Я не могу заниматься сразу двумя предметами и никогда не мог. Мне легче работать самостоятельно, а не под чужим руководством, как это было в учебные годы. Но и тогда, кроме школьных предметов, у меня всегда был какой-нибудь один излюбленный, которому я и посвящал все свободное время. 

Итак, сухая политическая история мало удовлетворила меня сначала в моем заточении, не показав мне никаких общих законов, и я сам стал отыскивать их[19].

И вот, по аналогии с современными зоологиями и ботаниками, мне захотелось написать естественную историю богов и духов, и я составил ее план. Вырабатывалась большая и очень оригинальная книга, иллюстрированная старинными и новейшими рисунками фантастических существ, которые я уже отметил в разных попадавшихся мне изданиях для воспроизведения в ней. 

Эскизировав эту свою предполагаемую большую работу в общих чертах (так как письменные принадлежности можно было беспрепятственно иметь в Доме предварительного заключения) и чувствуя, что ее детальная отделка требует редких материалов, которые можно добыть только в академических библиотеках, я оставил ее в том общем наброске, какой я мог сделать при своих наличных условиях, и принялся пока изучать последнюю отрасль исторических наук — экономическую. 

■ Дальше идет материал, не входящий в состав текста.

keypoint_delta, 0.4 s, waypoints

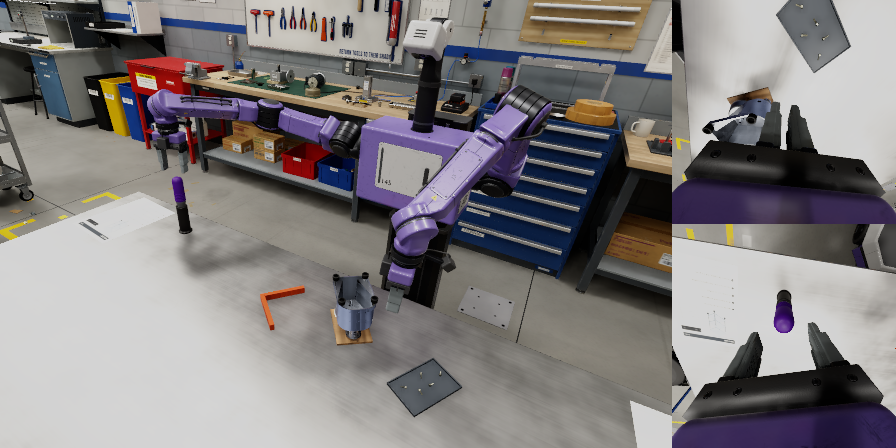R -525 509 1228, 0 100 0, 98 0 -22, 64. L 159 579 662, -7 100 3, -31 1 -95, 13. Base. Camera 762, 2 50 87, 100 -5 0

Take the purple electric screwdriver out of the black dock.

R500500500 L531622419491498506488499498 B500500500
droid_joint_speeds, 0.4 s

В результате двух-трех месяцев постоянных занятий я составил план и начал писать наброски для новой книги, опять по образцу зоологии, которую я назвал: «Естественная история человеческого труда и его профессий». 

Так набрасывал я мало-помалу свои заметки в полутемной камере Дома предварительного заключения, но мне не суждено было их там окончить. Работая по целым дням, я даже и не предполагал, что за стенами моей тюрьмы идут серьезные хлопоты о моем освобождении и что эти хлопоты ведет не кто иной, как мой отец, с которым, как мне казалось, я порвал всякие сношения из-за разницы в убеждениях... 

И вот неожиданное свершилось: двери темницы вдруг раскрылись передо мною, и я вышел на свободу не посредством побега, как всегда предполагал, а на «легальных» основаниях, и моя жизнь, казалось, волею судьбы пошла вдруг совсем по новому направлению, как раз по направлению к благополучному окончанию всех задуманных мною научных проектов. 

Как быстро кончилось это «новое направление», я расскажу потом. Теперь же мне время поставить точку над «Днями моего испытания». Это было мое первое испытание, и мне предстояло еще много других таких же в будущем. Но оно подготовило меня к остальным и сделало более сознательным перед начавшейся для меня впоследствии новой деятельностью, несравненно более ответственной и опасной, чем все, что происходило до тех пор.